As someone who saw a bunch of these bugs come in (and fixed a few), I'd say that Anthropic's associated writeup at https://www.anthropic.com/news/mozilla-firefox-security undersells it a bit. They list the primary benefits as:

    1. Accompanying minimal test cases
    2. Detailed proofs-of-concept
    3. Candidate patches
This is most similar to fuzzing, and in fact could be considered another variant of fuzzing, so I'll compare to that. Good fuzzing also provides minimal test cases. The Anthropic ones were not only minimal but well-commented with a description of what it was up to and why. The detailed descriptions of what it thought the bug was were useful even though they were the typical AI-generated descriptions that were 80% right and 20% totally off base but plausible-sounding. Normally I don't pay a lot of attention to a bug filer's speculations as to what is going wrong, since they rarely have the context to make a good guess, but Claude's were useful and served as a better starting point than my usual "run it under a debugger and trace out what's happening" approach. As usual with AI, you have to be skeptical and not get suckered in by things that sound right but aren't, but that's not hard when you have a reproducible test case provided and you yourself can compare Claude's explanations with reality.

The candidate patches were kind of nice. I suspect they were more useful for validating and improving the bug reports (and these were very nice bug reports). As in, if you're making a patch based on the description of what's going wrong, then that description can't be too far off base if the patch fixes the observed problem. They didn't attempt to be any wider in scope than they needed to be for the reported bug, so I ended up writing my own. But I'd rather them not guess what the "right" fix was; that's just another place to go wrong.

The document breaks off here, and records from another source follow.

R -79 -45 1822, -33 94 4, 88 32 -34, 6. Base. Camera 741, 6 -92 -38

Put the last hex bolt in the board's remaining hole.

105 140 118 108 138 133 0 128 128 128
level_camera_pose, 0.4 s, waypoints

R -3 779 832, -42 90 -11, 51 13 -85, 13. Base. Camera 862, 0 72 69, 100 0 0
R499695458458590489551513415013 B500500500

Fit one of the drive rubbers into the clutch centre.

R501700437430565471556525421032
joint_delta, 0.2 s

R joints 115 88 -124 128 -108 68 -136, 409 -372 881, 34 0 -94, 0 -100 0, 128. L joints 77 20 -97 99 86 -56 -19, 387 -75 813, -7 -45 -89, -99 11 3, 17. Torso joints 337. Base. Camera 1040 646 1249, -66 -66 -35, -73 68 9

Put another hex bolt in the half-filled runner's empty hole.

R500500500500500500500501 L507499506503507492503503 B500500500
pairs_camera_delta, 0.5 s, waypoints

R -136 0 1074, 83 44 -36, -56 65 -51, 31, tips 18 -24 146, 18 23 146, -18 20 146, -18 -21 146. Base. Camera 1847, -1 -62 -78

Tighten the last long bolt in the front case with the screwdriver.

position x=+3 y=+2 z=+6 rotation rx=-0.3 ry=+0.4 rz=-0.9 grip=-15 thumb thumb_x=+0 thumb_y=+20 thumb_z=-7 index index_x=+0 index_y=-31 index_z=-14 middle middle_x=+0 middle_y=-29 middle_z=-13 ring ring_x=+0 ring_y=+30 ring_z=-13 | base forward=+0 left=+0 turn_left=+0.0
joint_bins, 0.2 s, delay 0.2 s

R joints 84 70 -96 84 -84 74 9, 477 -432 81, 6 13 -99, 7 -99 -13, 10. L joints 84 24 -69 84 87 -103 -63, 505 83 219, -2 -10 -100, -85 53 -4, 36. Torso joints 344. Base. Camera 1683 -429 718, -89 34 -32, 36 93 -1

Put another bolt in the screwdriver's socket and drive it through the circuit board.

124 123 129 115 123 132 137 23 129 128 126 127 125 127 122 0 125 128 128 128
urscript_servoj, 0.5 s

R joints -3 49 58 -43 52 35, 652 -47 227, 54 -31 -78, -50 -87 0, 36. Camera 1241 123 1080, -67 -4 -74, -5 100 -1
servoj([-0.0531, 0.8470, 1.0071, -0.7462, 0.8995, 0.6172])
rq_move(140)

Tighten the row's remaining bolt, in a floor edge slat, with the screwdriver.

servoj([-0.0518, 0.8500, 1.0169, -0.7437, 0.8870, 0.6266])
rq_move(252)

I think the "proofs-of-concept" were the attempts to use the test case to get as close to an actual exploit as possible? I think those would be more useful to an organization that is doubtful of the importance of bugs. Particularly in SpiderMonkey, we take any crash or assertion failure very seriously, and we're all pretty experienced in seeing how seemingly innocuous problems can be exploited in mind-numbingly complicated ways.

The Anthropic bug reports were excellent, better even than our usual internal and external fuzzing bugs and those are already very good. I don't have a good sense for how much juice is left to squeeze -- any new fuzzer or static analysis starts out finding a pile of new bugs, but most tail off pretty quickly. Also, I highly doubt that you could easily achieve this level of quality by asking Claude "hey, go find some security bugs in Firefox". You'd likely just get AI slop bugs out of that. Claude is a powerful tool, but the Anthropic team also knew how to wield it well. (They're not the only ones, mind.)